Один из известных китайских ученых Ю-Лан Фунт писал полвека тому назад, что в Китае нет науки потому, что, согласно его собственным стандартам ценностей, он в ней не нуждается. В Китае не был открыт научный метод, потому что китайская мысль начинала с ума (а не с природы) и, прежде всего, со своего собственного ума. Основной целью Ю-Лан Фунта было объяснить отсталость Китая, которая проистекала, как считалось, из факта, что

Китай и сам не развил у себя науку, и не перенес к себе извне метод естественнонаучного исследования.

По странному совпадению, пишет Яки, характерные особенности китайского мышления достигли самоосознания примерно в то же самое время, что и творчество древних греков, начавшее свое победное шествие в досократических Афинах. И китайцы, и греки в одинаковой степени пытались справиться с проблемой, как достичь стабильности в социальной и политической жизни человека в периоды больших беспорядков и бесконечных войн.

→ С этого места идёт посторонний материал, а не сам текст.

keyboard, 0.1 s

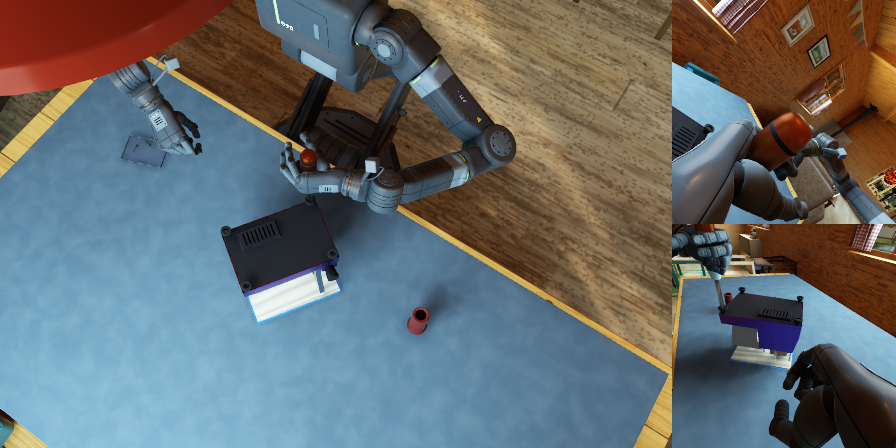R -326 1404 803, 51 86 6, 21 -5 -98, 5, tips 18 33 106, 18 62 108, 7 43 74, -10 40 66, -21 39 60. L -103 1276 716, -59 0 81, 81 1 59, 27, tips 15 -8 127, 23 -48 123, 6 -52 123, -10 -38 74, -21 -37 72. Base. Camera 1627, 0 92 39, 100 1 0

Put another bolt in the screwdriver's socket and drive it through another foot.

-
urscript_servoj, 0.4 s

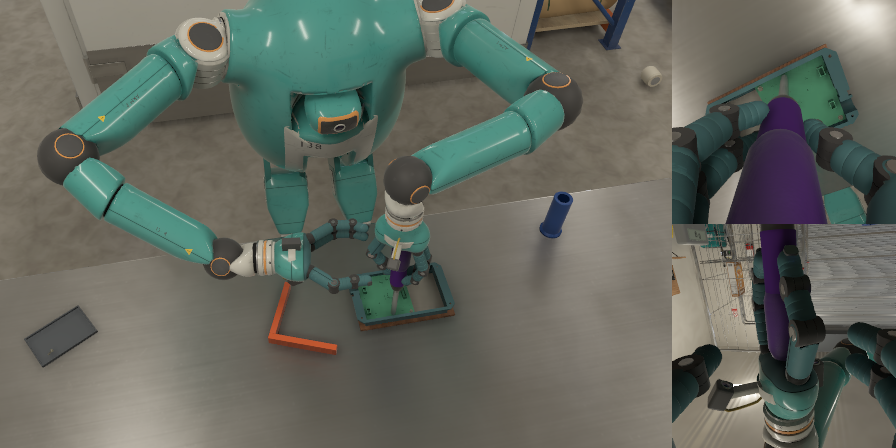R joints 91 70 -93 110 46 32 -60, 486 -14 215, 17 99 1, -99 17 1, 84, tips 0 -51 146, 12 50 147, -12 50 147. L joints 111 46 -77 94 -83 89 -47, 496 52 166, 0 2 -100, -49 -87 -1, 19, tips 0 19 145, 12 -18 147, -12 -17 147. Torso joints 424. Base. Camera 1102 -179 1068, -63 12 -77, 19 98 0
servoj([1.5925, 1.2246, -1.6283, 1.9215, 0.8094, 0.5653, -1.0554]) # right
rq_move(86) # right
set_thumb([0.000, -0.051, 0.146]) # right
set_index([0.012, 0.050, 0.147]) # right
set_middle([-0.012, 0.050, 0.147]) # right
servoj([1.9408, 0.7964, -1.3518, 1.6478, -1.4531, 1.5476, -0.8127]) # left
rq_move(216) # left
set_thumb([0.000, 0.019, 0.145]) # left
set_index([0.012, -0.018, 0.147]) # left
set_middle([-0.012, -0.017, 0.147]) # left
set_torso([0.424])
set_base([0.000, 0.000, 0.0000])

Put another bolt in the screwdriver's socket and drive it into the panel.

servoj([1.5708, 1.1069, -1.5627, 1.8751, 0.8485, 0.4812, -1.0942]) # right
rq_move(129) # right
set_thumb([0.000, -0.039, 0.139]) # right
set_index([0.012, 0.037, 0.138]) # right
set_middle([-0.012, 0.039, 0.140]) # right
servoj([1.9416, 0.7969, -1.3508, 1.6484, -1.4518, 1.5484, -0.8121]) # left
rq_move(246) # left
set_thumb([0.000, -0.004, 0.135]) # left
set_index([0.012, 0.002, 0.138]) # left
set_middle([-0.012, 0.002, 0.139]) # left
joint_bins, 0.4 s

В Китае главные решения относительно социальной стабильности проистекали из основных течений мысли, представленных моистами, конфуцианцами и даосистами. Из этих трех течений мысли монеты, или последователи Мо Ди (500 - 425 до н. э.), оставили наименьший след в китайской культурной истории. Их настойчивость в утверждении равенства, братства и практического ремесленничества не слишком нравилась китайцам. Это тем более знаменательно, что способ мышления моистов обладал бесспорными характеристиками научной ментальности. Именно в книге, приписываемой Мо Ди, появились определения пространства, времени, длительности, причинности, геометрических фигур и энергии, которые обладали деперсонализированными, абстрактными и количественными признаками. Кроме того, монеты стремились к практическому внедрению общих положений. Однако то, что для моистов было систематическим усилием по контролю будущего на основе прошлого опыта, скоро стало расцениваться как дешевый утилитаризм и недостаток утонченности.

Как показал Нидем, китайская наука развивалась, пока доконфуцианские философы сохраняли веру в единого Творца - до тех пор, пока не восторжествовало квазипантеистическое отождествление человека и общества с Природой. Теперь уже Природа не мыслилась подчиненной трансцендентному по отношению к ней Разуму - а значит, и человеческий разум не мог предъявлять своих прав на ее познаваемость.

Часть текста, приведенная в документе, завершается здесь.